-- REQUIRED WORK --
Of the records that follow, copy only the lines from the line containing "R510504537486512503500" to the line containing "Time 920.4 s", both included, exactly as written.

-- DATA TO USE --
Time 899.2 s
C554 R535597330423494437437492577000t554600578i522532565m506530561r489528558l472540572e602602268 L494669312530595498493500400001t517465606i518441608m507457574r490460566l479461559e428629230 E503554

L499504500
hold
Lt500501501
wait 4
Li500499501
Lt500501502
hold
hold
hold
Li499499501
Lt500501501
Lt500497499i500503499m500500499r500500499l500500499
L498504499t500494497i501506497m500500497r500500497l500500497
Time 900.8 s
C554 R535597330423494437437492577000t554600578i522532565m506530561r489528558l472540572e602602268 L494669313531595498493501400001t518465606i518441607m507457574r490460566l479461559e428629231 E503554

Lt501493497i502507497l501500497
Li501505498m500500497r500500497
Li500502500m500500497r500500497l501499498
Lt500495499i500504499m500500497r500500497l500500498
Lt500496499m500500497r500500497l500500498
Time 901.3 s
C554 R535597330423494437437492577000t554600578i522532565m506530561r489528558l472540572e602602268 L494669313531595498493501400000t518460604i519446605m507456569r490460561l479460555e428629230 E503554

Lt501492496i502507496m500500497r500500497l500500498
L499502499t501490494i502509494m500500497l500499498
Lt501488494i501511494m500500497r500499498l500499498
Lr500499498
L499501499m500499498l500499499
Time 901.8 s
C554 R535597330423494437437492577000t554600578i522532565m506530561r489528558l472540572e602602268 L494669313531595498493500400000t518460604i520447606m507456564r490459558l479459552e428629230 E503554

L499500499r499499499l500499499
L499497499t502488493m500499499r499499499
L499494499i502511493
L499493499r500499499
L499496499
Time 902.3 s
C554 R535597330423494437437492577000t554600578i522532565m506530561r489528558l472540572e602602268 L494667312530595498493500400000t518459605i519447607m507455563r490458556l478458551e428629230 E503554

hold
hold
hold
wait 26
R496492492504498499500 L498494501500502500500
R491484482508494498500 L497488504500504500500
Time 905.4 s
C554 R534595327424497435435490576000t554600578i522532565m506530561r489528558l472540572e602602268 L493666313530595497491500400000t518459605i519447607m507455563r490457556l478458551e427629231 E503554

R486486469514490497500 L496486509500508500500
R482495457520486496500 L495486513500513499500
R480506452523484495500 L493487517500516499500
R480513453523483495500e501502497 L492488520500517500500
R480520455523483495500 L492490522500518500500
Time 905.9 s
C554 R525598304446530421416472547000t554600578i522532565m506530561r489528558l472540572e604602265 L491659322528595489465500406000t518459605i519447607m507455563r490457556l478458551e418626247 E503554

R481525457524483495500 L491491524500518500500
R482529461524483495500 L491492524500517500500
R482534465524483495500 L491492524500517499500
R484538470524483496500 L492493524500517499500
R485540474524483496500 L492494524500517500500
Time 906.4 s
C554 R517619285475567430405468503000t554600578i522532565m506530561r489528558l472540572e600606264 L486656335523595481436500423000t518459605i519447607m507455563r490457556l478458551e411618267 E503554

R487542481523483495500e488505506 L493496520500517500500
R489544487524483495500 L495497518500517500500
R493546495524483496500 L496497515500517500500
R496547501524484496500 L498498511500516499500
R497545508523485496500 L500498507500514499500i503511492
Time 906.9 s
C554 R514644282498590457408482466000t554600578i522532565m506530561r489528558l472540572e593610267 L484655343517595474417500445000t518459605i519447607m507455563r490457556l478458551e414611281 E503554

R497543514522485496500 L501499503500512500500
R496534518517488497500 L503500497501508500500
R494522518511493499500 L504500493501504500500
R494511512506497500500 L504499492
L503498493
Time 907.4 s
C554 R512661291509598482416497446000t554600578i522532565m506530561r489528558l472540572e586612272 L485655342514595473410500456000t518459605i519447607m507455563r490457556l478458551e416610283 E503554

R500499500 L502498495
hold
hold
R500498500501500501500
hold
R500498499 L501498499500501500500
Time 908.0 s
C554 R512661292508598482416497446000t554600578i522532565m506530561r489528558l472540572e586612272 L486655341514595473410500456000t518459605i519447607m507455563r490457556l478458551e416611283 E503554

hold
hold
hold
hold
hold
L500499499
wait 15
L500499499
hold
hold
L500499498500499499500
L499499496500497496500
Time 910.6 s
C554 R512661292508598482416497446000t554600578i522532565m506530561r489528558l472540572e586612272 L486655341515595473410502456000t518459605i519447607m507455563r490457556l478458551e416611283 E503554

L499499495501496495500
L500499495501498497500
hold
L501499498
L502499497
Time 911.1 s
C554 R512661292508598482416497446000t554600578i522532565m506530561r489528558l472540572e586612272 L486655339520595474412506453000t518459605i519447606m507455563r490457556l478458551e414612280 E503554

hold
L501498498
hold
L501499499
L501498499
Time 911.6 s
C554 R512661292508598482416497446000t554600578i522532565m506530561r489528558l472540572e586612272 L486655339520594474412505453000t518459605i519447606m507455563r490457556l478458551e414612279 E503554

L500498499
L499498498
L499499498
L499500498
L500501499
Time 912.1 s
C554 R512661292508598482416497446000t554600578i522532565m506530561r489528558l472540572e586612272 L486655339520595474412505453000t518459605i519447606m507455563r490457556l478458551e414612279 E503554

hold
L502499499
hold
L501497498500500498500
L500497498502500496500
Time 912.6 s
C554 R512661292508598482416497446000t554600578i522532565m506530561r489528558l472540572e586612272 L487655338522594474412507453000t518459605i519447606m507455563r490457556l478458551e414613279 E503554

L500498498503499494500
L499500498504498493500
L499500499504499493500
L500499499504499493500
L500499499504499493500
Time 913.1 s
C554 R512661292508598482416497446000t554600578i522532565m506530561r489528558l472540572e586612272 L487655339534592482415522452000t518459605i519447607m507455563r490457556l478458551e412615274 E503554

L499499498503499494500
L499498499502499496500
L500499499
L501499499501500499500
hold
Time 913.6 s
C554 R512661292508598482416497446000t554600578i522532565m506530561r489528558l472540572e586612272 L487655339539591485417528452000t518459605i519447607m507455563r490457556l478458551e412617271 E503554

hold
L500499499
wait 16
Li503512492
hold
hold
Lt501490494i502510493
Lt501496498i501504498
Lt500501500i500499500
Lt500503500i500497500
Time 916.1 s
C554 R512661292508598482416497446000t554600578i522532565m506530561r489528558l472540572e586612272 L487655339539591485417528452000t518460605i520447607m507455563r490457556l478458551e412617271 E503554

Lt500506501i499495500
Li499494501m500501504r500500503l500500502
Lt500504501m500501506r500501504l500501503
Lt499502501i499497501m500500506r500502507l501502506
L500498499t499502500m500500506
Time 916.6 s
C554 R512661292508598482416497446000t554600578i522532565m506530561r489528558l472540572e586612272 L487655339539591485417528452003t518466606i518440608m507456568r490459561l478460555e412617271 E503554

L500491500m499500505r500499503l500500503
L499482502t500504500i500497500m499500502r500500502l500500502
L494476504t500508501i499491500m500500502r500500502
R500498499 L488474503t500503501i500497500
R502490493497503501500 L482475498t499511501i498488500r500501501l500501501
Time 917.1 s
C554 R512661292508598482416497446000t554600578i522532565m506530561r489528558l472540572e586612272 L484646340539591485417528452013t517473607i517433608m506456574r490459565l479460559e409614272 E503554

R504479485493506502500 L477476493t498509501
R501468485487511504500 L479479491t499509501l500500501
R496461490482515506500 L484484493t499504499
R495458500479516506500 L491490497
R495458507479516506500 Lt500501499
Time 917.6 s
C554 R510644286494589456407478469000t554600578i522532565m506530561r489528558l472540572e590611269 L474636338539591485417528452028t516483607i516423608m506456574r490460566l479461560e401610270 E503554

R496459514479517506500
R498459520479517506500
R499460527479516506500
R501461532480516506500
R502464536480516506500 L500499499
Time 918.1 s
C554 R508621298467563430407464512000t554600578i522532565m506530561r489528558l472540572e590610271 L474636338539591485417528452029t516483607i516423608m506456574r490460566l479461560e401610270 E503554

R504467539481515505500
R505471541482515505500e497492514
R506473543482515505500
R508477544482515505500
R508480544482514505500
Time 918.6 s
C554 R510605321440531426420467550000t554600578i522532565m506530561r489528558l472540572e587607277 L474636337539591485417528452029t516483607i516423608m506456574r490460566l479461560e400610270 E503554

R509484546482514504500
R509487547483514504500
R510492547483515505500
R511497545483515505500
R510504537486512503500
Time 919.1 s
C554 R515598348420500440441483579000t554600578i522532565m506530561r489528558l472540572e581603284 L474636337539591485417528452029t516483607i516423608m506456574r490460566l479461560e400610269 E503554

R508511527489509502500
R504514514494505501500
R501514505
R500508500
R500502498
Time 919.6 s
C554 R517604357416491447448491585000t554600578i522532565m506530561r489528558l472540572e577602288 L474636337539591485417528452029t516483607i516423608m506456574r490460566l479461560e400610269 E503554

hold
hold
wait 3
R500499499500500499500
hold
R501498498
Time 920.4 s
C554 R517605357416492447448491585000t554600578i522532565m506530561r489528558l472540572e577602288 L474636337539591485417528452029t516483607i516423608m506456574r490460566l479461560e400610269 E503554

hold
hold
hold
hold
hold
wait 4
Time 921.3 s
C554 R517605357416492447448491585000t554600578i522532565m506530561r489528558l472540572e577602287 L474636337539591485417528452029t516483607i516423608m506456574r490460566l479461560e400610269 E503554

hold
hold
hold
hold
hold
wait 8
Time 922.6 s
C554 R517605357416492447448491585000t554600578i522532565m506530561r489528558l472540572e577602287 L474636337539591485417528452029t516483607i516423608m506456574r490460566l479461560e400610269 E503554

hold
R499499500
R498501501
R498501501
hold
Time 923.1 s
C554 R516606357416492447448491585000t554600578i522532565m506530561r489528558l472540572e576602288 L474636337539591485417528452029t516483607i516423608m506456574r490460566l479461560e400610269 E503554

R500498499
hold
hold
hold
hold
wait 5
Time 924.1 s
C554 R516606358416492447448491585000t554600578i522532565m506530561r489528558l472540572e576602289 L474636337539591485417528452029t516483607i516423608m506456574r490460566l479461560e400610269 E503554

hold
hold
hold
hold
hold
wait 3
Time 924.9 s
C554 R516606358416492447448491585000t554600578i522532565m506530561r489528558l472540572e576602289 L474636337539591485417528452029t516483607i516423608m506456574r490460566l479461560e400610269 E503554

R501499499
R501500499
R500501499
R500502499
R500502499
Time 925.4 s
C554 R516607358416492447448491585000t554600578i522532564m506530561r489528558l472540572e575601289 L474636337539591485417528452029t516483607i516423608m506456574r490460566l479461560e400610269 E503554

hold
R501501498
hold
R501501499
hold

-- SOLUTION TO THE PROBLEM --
R510504537486512503500
Time 919.1 s
C554 R515598348420500440441483579000t554600578i522532565m506530561r489528558l472540572e581603284 L474636337539591485417528452029t516483607i516423608m506456574r490460566l479461560e400610269 E503554

R508511527489509502500
R504514514494505501500
R501514505
R500508500
R500502498
Time 919.6 s
C554 R517604357416491447448491585000t554600578i522532565m506530561r489528558l472540572e577602288 L474636337539591485417528452029t516483607i516423608m506456574r490460566l479461560e400610269 E503554

hold
hold
wait 3
R500499499500500499500
hold
R501498498
Time 920.4 s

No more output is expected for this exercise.